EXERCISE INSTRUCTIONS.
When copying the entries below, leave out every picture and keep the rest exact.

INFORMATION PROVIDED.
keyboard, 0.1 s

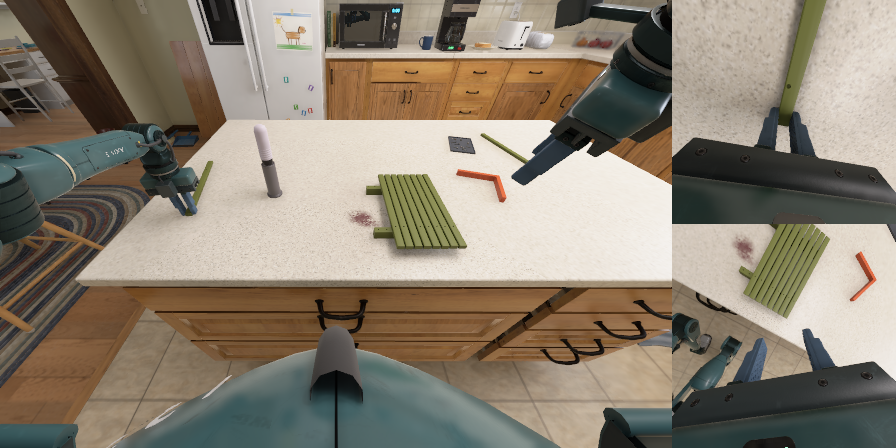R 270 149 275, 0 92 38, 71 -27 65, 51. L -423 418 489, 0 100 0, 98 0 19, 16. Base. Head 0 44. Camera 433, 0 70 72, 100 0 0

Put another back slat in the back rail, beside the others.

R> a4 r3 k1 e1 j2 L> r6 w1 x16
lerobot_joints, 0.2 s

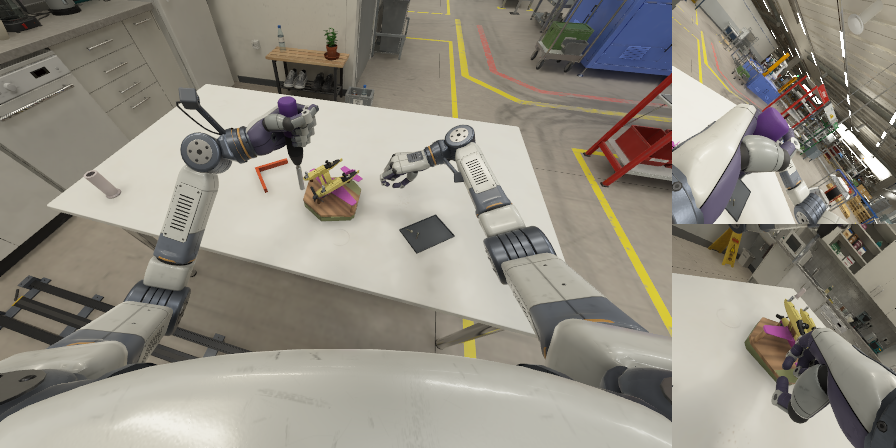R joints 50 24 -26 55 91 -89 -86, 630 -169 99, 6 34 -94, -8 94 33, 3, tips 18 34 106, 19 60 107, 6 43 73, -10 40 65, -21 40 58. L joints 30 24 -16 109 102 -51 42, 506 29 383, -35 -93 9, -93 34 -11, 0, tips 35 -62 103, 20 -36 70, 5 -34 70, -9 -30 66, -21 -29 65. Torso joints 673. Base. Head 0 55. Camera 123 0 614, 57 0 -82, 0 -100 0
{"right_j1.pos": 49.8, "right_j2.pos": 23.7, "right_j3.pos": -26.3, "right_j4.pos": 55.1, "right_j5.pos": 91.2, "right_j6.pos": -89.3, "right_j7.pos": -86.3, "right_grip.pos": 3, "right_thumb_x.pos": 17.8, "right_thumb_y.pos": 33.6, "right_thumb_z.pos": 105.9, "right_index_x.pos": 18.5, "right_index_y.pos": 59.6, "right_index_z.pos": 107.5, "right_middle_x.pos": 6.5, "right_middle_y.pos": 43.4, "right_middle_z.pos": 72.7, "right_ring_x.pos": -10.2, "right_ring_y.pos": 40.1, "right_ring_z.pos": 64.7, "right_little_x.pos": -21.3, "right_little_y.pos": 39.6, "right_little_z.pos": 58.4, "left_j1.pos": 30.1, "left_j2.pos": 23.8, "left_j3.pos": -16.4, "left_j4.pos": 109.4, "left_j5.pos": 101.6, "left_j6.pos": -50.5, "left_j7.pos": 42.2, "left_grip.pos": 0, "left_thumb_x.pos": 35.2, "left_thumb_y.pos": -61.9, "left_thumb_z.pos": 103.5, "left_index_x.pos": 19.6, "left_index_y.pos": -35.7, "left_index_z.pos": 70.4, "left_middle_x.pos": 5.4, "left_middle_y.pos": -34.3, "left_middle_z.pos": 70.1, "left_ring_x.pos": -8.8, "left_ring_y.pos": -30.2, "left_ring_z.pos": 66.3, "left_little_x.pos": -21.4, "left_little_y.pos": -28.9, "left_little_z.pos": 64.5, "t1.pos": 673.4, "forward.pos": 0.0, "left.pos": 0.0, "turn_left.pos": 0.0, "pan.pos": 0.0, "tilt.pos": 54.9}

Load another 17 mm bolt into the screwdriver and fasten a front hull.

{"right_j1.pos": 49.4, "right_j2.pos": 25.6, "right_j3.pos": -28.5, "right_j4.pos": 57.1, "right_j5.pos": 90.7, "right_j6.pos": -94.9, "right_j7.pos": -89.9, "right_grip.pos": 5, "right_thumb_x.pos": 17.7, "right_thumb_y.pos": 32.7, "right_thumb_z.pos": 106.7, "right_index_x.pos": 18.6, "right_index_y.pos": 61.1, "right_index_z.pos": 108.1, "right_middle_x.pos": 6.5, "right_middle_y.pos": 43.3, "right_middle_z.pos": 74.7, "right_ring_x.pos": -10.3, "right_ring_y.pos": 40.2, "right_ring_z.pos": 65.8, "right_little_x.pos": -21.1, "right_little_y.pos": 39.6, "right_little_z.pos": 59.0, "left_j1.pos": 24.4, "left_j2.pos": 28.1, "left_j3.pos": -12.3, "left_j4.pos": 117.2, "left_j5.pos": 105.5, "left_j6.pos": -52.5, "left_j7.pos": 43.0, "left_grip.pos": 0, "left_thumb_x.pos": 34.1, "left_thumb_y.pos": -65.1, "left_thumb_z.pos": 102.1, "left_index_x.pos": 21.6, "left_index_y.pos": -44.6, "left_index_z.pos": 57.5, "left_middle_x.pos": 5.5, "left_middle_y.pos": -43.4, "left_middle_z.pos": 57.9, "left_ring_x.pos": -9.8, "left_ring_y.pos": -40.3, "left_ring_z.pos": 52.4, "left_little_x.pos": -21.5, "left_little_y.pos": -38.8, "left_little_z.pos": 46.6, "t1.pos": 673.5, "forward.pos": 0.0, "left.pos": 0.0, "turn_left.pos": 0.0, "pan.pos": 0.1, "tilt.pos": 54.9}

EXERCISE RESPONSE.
keyboard, 0.1 s

R 270 149 275, 0 92 38, 71 -27 65, 51. L -423 418 489, 0 100 0, 98 0 19, 16. Base. Head 0 44. Camera 433, 0 70 72, 100 0 0

Put another back slat in the back rail, beside the others.

R> a4 r3 k1 e1 j2 L> r6 w1 x16
lerobot_joints, 0.2 s

R joints 50 24 -26 55 91 -89 -86, 630 -169 99, 6 34 -94, -8 94 33, 3, tips 18 34 106, 19 60 107, 6 43 73, -10 40 65, -21 40 58. L joints 30 24 -16 109 102 -51 42, 506 29 383, -35 -93 9, -93 34 -11, 0, tips 35 -62 103, 20 -36 70, 5 -34 70, -9 -30 66, -21 -29 65. Torso joints 673. Base. Head 0 55. Camera 123 0 614, 57 0 -82, 0 -100 0
{"right_j1.pos": 49.8, "right_j2.pos": 23.7, "right_j3.pos": -26.3, "right_j4.pos": 55.1, "right_j5.pos": 91.2, "right_j6.pos": -89.3, "right_j7.pos": -86.3, "right_grip.pos": 3, "right_thumb_x.pos": 17.8, "right_thumb_y.pos": 33.6, "right_thumb_z.pos": 105.9, "right_index_x.pos": 18.5, "right_index_y.pos": 59.6, "right_index_z.pos": 107.5, "right_middle_x.pos": 6.5, "right_middle_y.pos": 43.4, "right_middle_z.pos": 72.7, "right_ring_x.pos": -10.2, "right_ring_y.pos": 40.1, "right_ring_z.pos": 64.7, "right_little_x.pos": -21.3, "right_little_y.pos": 39.6, "right_little_z.pos": 58.4, "left_j1.pos": 30.1, "left_j2.pos": 23.8, "left_j3.pos": -16.4, "left_j4.pos": 109.4, "left_j5.pos": 101.6, "left_j6.pos": -50.5, "left_j7.pos": 42.2, "left_grip.pos": 0, "left_thumb_x.pos": 35.2, "left_thumb_y.pos": -61.9, "left_thumb_z.pos": 103.5, "left_index_x.pos": 19.6, "left_index_y.pos": -35.7, "left_index_z.pos": 70.4, "left_middle_x.pos": 5.4, "left_middle_y.pos": -34.3, "left_middle_z.pos": 70.1, "left_ring_x.pos": -8.8, "left_ring_y.pos": -30.2, "left_ring_z.pos": 66.3, "left_little_x.pos": -21.4, "left_little_y.pos": -28.9, "left_little_z.pos": 64.5, "t1.pos": 673.4, "forward.pos": 0.0, "left.pos": 0.0, "turn_left.pos": 0.0, "pan.pos": 0.0, "tilt.pos": 54.9}

Load another 17 mm bolt into the screwdriver and fasten a front hull.

{"right_j1.pos": 49.4, "right_j2.pos": 25.6, "right_j3.pos": -28.5, "right_j4.pos": 57.1, "right_j5.pos": 90.7, "right_j6.pos": -94.9, "right_j7.pos": -89.9, "right_grip.pos": 5, "right_thumb_x.pos": 17.7, "right_thumb_y.pos": 32.7, "right_thumb_z.pos": 106.7, "right_index_x.pos": 18.6, "right_index_y.pos": 61.1, "right_index_z.pos": 108.1, "right_middle_x.pos": 6.5, "right_middle_y.pos": 43.3, "right_middle_z.pos": 74.7, "right_ring_x.pos": -10.3, "right_ring_y.pos": 40.2, "right_ring_z.pos": 65.8, "right_little_x.pos": -21.1, "right_little_y.pos": 39.6, "right_little_z.pos": 59.0, "left_j1.pos": 24.4, "left_j2.pos": 28.1, "left_j3.pos": -12.3, "left_j4.pos": 117.2, "left_j5.pos": 105.5, "left_j6.pos": -52.5, "left_j7.pos": 43.0, "left_grip.pos": 0, "left_thumb_x.pos": 34.1, "left_thumb_y.pos": -65.1, "left_thumb_z.pos": 102.1, "left_index_x.pos": 21.6, "left_index_y.pos": -44.6, "left_index_z.pos": 57.5, "left_middle_x.pos": 5.5, "left_middle_y.pos": -43.4, "left_middle_z.pos": 57.9, "left_ring_x.pos": -9.8, "left_ring_y.pos": -40.3, "left_ring_z.pos": 52.4, "left_little_x.pos": -21.5, "left_little_y.pos": -38.8, "left_little_z.pos": 46.6, "t1.pos": 673.5, "forward.pos": 0.0, "left.pos": 0.0, "turn_left.pos": 0.0, "pan.pos": 0.1, "tilt.pos": 54.9}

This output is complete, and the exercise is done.